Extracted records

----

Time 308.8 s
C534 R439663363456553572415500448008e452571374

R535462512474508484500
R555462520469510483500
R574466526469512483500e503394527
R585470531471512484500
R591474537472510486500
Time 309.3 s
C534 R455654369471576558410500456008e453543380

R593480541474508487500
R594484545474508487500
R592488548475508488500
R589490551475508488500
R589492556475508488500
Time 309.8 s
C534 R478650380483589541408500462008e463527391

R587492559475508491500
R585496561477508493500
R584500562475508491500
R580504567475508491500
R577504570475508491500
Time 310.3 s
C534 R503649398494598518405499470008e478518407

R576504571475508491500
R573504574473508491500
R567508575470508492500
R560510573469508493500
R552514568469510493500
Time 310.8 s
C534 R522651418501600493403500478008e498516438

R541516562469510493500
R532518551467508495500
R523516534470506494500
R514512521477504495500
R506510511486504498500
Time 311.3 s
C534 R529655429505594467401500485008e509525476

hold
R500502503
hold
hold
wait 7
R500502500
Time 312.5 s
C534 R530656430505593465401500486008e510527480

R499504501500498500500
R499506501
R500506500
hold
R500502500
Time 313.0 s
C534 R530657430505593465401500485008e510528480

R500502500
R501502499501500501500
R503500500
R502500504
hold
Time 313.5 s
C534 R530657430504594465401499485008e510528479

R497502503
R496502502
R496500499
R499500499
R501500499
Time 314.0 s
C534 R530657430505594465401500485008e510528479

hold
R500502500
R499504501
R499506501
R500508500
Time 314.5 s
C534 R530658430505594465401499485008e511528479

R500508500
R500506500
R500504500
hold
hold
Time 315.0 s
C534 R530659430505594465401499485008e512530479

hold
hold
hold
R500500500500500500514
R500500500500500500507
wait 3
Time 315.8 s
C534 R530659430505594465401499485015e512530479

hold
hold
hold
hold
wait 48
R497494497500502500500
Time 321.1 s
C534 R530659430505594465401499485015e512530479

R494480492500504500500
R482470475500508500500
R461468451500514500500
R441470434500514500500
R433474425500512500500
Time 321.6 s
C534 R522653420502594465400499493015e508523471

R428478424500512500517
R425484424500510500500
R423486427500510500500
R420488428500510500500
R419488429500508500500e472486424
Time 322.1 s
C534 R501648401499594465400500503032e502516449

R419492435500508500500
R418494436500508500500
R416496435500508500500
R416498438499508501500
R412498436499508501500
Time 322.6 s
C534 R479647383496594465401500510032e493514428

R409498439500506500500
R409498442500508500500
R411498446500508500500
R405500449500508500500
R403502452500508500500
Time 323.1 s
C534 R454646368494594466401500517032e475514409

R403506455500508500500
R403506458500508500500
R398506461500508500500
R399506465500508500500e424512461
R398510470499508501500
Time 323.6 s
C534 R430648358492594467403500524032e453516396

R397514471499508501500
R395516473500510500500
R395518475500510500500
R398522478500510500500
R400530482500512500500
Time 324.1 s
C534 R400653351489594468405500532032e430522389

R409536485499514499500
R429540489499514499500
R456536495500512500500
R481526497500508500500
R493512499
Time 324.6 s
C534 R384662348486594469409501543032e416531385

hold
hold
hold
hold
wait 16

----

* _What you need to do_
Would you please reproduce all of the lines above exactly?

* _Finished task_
Time 308.8 s
C534 R439663363456553572415500448008e452571374

R535462512474508484500
R555462520469510483500
R574466526469512483500e503394527
R585470531471512484500
R591474537472510486500
Time 309.3 s
C534 R455654369471576558410500456008e453543380

R593480541474508487500
R594484545474508487500
R592488548475508488500
R589490551475508488500
R589492556475508488500
Time 309.8 s
C534 R478650380483589541408500462008e463527391

R587492559475508491500
R585496561477508493500
R584500562475508491500
R580504567475508491500
R577504570475508491500
Time 310.3 s
C534 R503649398494598518405499470008e478518407

R576504571475508491500
R573504574473508491500
R567508575470508492500
R560510573469508493500
R552514568469510493500
Time 310.8 s
C534 R522651418501600493403500478008e498516438

R541516562469510493500
R532518551467508495500
R523516534470506494500
R514512521477504495500
R506510511486504498500
Time 311.3 s
C534 R529655429505594467401500485008e509525476

hold
R500502503
hold
hold
wait 7
R500502500
Time 312.5 s
C534 R530656430505593465401500486008e510527480

R499504501500498500500
R499506501
R500506500
hold
R500502500
Time 313.0 s
C534 R530657430505593465401500485008e510528480

R500502500
R501502499501500501500
R503500500
R502500504
hold
Time 313.5 s
C534 R530657430504594465401499485008e510528479

R497502503
R496502502
R496500499
R499500499
R501500499
Time 314.0 s
C534 R530657430505594465401500485008e510528479

hold
R500502500
R499504501
R499506501
R500508500
Time 314.5 s
C534 R530658430505594465401499485008e511528479

R500508500
R500506500
R500504500
hold
hold
Time 315.0 s
C534 R530659430505594465401499485008e512530479

hold
hold
hold
R500500500500500500514
R500500500500500500507
wait 3
Time 315.8 s
C534 R530659430505594465401499485015e512530479

hold
hold
hold
hold
wait 48
R497494497500502500500
Time 321.1 s
C534 R530659430505594465401499485015e512530479

R494480492500504500500
R482470475500508500500
R461468451500514500500
R441470434500514500500
R433474425500512500500
Time 321.6 s
C534 R522653420502594465400499493015e508523471

R428478424500512500517
R425484424500510500500
R423486427500510500500
R420488428500510500500
R419488429500508500500e472486424
Time 322.1 s
C534 R501648401499594465400500503032e502516449

R419492435500508500500
R418494436500508500500
R416496435500508500500
R416498438499508501500
R412498436499508501500
Time 322.6 s
C534 R479647383496594465401500510032e493514428

R409498439500506500500
R409498442500508500500
R411498446500508500500
R405500449500508500500
R403502452500508500500
Time 323.1 s
C534 R454646368494594466401500517032e475514409

R403506455500508500500
R403506458500508500500
R398506461500508500500
R399506465500508500500e424512461
R398510470499508501500
Time 323.6 s
C534 R430648358492594467403500524032e453516396

R397514471499508501500
R395516473500510500500
R395518475500510500500
R398522478500510500500
R400530482500512500500
Time 324.1 s
C534 R400653351489594468405500532032e430522389

R409536485499514499500
R429540489499514499500
R456536495500512500500
R481526497500508500500
R493512499
Time 324.6 s
C534 R384662348486594469409501543032e416531385

hold
hold
hold
hold
wait 16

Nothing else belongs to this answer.